There seemed to be a near inevitability that Atchison would need surgery once Red Sox manager Bobby Valentine revealed last week that there was a tear in his UCL.

But the truth is, nearly every pitcher Atchison's age -- and with his amount of professional innings -- has some degree of tear in the elbow and shoulder.

"You never want to have surgery. I didn't want to rush into anything," said Atchison, who was one of Boston's best pitchers in the first half of the season, going 2-1 with a 1.76 ERA in 37 games. "Obviously you hear tear and it automatically makes people think that. Unfortunately, everybody probably has a little bit of something going on. You just don't ever know. It was good to hear and I feel like, at this point in my career, I can get through this."

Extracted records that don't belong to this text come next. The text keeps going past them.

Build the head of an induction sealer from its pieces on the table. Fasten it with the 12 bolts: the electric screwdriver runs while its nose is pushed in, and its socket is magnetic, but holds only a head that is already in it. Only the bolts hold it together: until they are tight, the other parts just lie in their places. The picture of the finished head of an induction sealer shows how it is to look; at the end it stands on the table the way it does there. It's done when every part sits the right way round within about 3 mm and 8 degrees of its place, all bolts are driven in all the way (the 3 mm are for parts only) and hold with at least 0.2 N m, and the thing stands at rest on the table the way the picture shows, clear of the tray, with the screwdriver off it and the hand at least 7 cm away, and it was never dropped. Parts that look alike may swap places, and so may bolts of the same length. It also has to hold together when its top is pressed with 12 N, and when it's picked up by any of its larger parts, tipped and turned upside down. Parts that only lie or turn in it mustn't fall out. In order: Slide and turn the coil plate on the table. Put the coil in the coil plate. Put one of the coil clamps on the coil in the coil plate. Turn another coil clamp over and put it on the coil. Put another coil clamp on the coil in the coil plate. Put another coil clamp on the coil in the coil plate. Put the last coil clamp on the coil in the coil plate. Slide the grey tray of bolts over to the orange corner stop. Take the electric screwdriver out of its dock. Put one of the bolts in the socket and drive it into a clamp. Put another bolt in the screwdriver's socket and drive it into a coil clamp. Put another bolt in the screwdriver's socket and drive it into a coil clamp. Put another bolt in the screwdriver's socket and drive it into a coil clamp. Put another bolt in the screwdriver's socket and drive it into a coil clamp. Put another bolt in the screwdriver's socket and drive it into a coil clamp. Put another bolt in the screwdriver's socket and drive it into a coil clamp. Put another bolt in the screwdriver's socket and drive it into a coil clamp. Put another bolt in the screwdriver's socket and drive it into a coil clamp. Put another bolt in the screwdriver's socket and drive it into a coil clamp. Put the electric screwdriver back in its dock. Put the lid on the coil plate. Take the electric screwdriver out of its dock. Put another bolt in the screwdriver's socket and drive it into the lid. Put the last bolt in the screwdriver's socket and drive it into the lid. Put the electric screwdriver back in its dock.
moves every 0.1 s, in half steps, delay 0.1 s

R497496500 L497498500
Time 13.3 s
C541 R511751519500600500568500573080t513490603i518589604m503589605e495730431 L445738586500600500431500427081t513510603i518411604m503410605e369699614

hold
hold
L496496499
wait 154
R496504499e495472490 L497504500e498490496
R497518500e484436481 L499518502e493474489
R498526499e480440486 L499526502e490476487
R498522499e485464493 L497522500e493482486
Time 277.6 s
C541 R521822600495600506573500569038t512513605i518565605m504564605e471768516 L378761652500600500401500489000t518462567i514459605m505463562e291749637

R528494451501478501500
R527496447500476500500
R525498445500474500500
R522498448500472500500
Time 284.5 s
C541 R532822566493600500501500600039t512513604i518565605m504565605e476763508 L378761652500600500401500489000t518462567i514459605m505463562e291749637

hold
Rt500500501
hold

If the conservative treatment of rehab doesn't work, Atchison understands that there's still a possibility he could need surgery.

"If I come back and I start throwing, and it all doesn't allow me to do it or there's too much pain, then we have to sit back down and re-assess everything," Atchison said. "Any time you pick up that ball out there, even if you're healthy, there's always a risk. It's nothing I'm worried about. I'm just going to go forward with it and keep a positive mindset and hopefully I can get back before the end of the year."

Nolan Ryan is one notable pitcher who played through a similar ligament injury later on in his Hall of Fame career.

"I had a very similar report when we got him from Houston [in December 1988] when I was with the Rangers," Valentine said. "They said a very similar thing, 'Hey it's torn, either get it cut on or throw 75 pitches a game or something.' And he went on to pitch a couple more no-hitters and strike out a whole bunch of people, so who knows."